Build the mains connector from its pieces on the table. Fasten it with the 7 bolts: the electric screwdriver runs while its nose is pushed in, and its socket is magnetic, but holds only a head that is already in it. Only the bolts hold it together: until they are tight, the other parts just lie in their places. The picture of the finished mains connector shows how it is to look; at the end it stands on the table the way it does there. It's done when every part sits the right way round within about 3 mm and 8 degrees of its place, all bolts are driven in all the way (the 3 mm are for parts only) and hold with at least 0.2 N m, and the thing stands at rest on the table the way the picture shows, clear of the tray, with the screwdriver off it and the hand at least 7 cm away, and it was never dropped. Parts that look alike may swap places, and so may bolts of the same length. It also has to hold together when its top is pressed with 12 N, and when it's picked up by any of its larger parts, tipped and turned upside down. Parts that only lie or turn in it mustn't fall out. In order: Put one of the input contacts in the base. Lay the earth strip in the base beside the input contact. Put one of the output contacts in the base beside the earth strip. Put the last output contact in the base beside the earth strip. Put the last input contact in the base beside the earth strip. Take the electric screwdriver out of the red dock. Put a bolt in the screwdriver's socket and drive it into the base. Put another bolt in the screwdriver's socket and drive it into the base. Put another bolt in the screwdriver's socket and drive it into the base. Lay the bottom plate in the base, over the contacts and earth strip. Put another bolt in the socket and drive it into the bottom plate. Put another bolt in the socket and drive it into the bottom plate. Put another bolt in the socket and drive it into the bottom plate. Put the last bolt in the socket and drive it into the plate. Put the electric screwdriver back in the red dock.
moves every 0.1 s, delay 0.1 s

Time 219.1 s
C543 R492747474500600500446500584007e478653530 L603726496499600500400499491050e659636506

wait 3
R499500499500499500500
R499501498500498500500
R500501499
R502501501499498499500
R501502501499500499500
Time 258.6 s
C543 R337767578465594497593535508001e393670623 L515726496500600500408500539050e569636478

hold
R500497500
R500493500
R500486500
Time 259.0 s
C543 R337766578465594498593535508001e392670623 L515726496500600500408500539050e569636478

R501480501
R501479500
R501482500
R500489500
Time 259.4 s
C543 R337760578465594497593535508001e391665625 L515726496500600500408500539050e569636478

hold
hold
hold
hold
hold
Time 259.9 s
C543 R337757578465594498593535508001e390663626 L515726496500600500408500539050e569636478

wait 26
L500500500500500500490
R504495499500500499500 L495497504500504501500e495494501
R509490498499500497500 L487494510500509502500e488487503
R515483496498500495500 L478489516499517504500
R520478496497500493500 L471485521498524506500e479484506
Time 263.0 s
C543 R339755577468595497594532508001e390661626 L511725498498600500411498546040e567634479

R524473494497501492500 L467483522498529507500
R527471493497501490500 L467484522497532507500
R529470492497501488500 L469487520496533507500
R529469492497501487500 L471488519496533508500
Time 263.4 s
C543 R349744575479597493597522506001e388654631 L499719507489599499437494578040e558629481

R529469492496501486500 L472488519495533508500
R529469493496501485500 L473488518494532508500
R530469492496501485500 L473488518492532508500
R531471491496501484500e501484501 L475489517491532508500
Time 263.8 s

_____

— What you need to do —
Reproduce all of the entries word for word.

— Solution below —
Build the mains connector from its pieces on the table. Fasten it with the 7 bolts: the electric screwdriver runs while its nose is pushed in, and its socket is magnetic, but holds only a head that is already in it. Only the bolts hold it together: until they are tight, the other parts just lie in their places. The picture of the finished mains connector shows how it is to look; at the end it stands on the table the way it does there. It's done when every part sits the right way round within about 3 mm and 8 degrees of its place, all bolts are driven in all the way (the 3 mm are for parts only) and hold with at least 0.2 N m, and the thing stands at rest on the table the way the picture shows, clear of the tray, with the screwdriver off it and the hand at least 7 cm away, and it was never dropped. Parts that look alike may swap places, and so may bolts of the same length. It also has to hold together when its top is pressed with 12 N, and when it's picked up by any of its larger parts, tipped and turned upside down. Parts that only lie or turn in it mustn't fall out. In order: Put one of the input contacts in the base. Lay the earth strip in the base beside the input contact. Put one of the output contacts in the base beside the earth strip. Put the last output contact in the base beside the earth strip. Put the last input contact in the base beside the earth strip. Take the electric screwdriver out of the red dock. Put a bolt in the screwdriver's socket and drive it into the base. Put another bolt in the screwdriver's socket and drive it into the base. Put another bolt in the screwdriver's socket and drive it into the base. Lay the bottom plate in the base, over the contacts and earth strip. Put another bolt in the socket and drive it into the bottom plate. Put another bolt in the socket and drive it into the bottom plate. Put another bolt in the socket and drive it into the bottom plate. Put the last bolt in the socket and drive it into the plate. Put the electric screwdriver back in the red dock.
moves every 0.1 s, delay 0.1 s

Time 219.1 s
C543 R492747474500600500446500584007e478653530 L603726496499600500400499491050e659636506

wait 3
R499500499500499500500
R499501498500498500500
R500501499
R502501501499498499500
R501502501499500499500
Time 258.6 s
C543 R337767578465594497593535508001e393670623 L515726496500600500408500539050e569636478

hold
R500497500
R500493500
R500486500
Time 259.0 s
C543 R337766578465594498593535508001e392670623 L515726496500600500408500539050e569636478

R501480501
R501479500
R501482500
R500489500
Time 259.4 s
C543 R337760578465594497593535508001e391665625 L515726496500600500408500539050e569636478

hold
hold
hold
hold
hold
Time 259.9 s
C543 R337757578465594498593535508001e390663626 L515726496500600500408500539050e569636478

wait 26
L500500500500500500490
R504495499500500499500 L495497504500504501500e495494501
R509490498499500497500 L487494510500509502500e488487503
R515483496498500495500 L478489516499517504500
R520478496497500493500 L471485521498524506500e479484506
Time 263.0 s
C543 R339755577468595497594532508001e390661626 L511725498498600500411498546040e567634479

R524473494497501492500 L467483522498529507500
R527471493497501490500 L467484522497532507500
R529470492497501488500 L469487520496533507500
R529469492497501487500 L471488519496533508500
Time 263.4 s
C543 R349744575479597493597522506001e388654631 L499719507489599499437494578040e558629481

R529469492496501486500 L472488519495533508500
R529469493496501485500 L473488518494532508500
R530469492496501485500 L473488518492532508500
R531471491496501484500e501484501 L475489517491532508500
Time 263.8 s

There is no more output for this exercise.